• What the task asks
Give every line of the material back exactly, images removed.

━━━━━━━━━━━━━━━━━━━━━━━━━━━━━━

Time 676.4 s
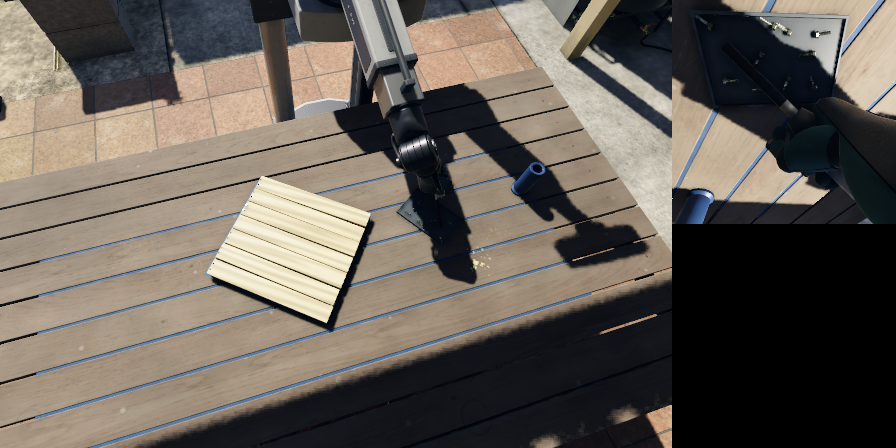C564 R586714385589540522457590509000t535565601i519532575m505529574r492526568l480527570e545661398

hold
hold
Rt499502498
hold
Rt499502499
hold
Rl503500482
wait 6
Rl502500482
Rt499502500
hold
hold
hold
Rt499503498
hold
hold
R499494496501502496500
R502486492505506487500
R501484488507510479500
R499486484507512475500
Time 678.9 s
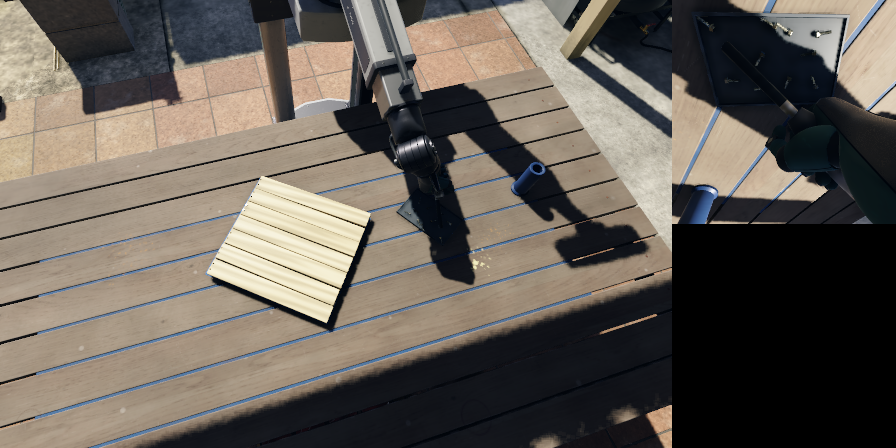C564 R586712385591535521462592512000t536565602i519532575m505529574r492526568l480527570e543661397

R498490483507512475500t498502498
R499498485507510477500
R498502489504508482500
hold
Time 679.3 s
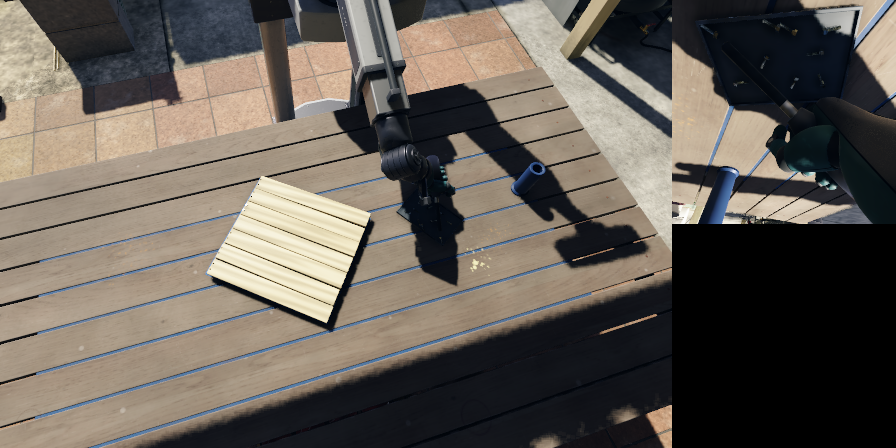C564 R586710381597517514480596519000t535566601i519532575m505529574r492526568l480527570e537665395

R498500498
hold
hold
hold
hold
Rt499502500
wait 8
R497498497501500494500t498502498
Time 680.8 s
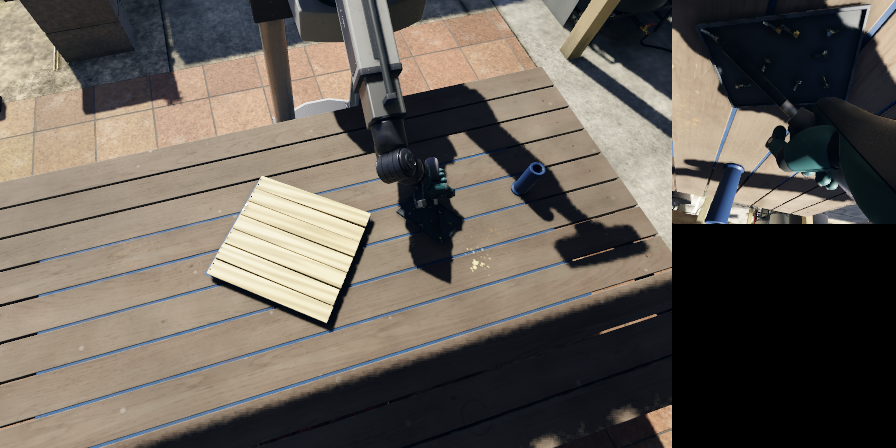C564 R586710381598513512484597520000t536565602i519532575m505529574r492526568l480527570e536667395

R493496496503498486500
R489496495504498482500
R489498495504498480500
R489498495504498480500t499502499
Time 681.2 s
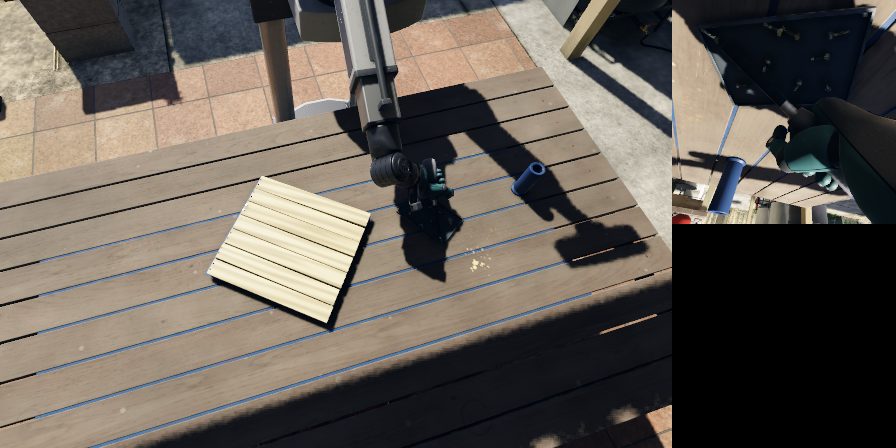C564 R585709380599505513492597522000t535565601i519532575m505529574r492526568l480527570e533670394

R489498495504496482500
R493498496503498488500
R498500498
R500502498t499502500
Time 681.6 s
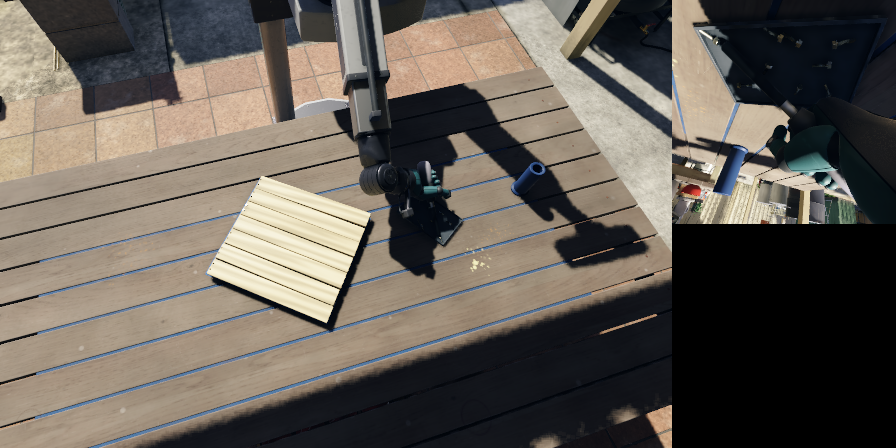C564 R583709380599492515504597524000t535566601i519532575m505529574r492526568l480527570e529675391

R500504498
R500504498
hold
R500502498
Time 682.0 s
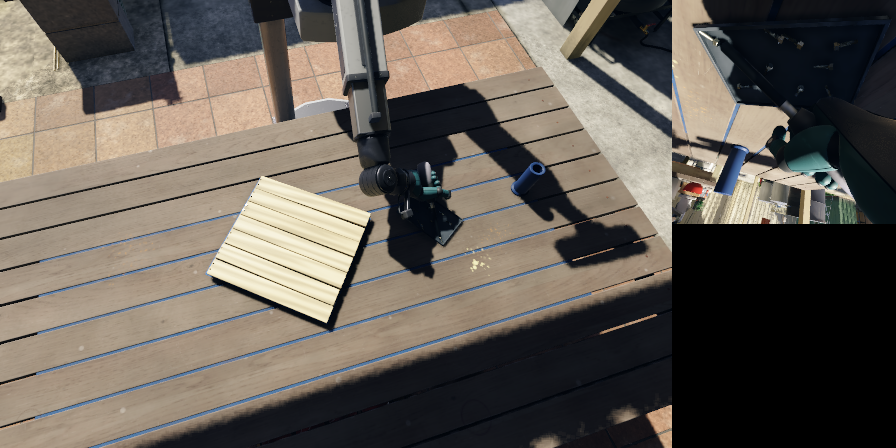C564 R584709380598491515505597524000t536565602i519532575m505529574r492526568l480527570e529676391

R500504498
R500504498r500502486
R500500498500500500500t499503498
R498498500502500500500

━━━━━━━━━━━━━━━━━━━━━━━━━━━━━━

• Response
Time 676.4 s
C564 R586714385589540522457590509000t535565601i519532575m505529574r492526568l480527570e545661398

hold
hold
Rt499502498
hold
Rt499502499
hold
Rl503500482
wait 6
Rl502500482
Rt499502500
hold
hold
hold
Rt499503498
hold
hold
R499494496501502496500
R502486492505506487500
R501484488507510479500
R499486484507512475500
Time 678.9 s
C564 R586712385591535521462592512000t536565602i519532575m505529574r492526568l480527570e543661397

R498490483507512475500t498502498
R499498485507510477500
R498502489504508482500
hold
Time 679.3 s
C564 R586710381597517514480596519000t535566601i519532575m505529574r492526568l480527570e537665395

R498500498
hold
hold
hold
hold
Rt499502500
wait 8
R497498497501500494500t498502498
Time 680.8 s
C564 R586710381598513512484597520000t536565602i519532575m505529574r492526568l480527570e536667395

R493496496503498486500
R489496495504498482500
R489498495504498480500
R489498495504498480500t499502499
Time 681.2 s
C564 R585709380599505513492597522000t535565601i519532575m505529574r492526568l480527570e533670394

R489498495504496482500
R493498496503498488500
R498500498
R500502498t499502500
Time 681.6 s
C564 R583709380599492515504597524000t535566601i519532575m505529574r492526568l480527570e529675391

R500504498
R500504498
hold
R500502498
Time 682.0 s
C564 R584709380598491515505597524000t536565602i519532575m505529574r492526568l480527570e529676391

R500504498
R500504498r500502486
R500500498500500500500t499503498
R498498500502500500500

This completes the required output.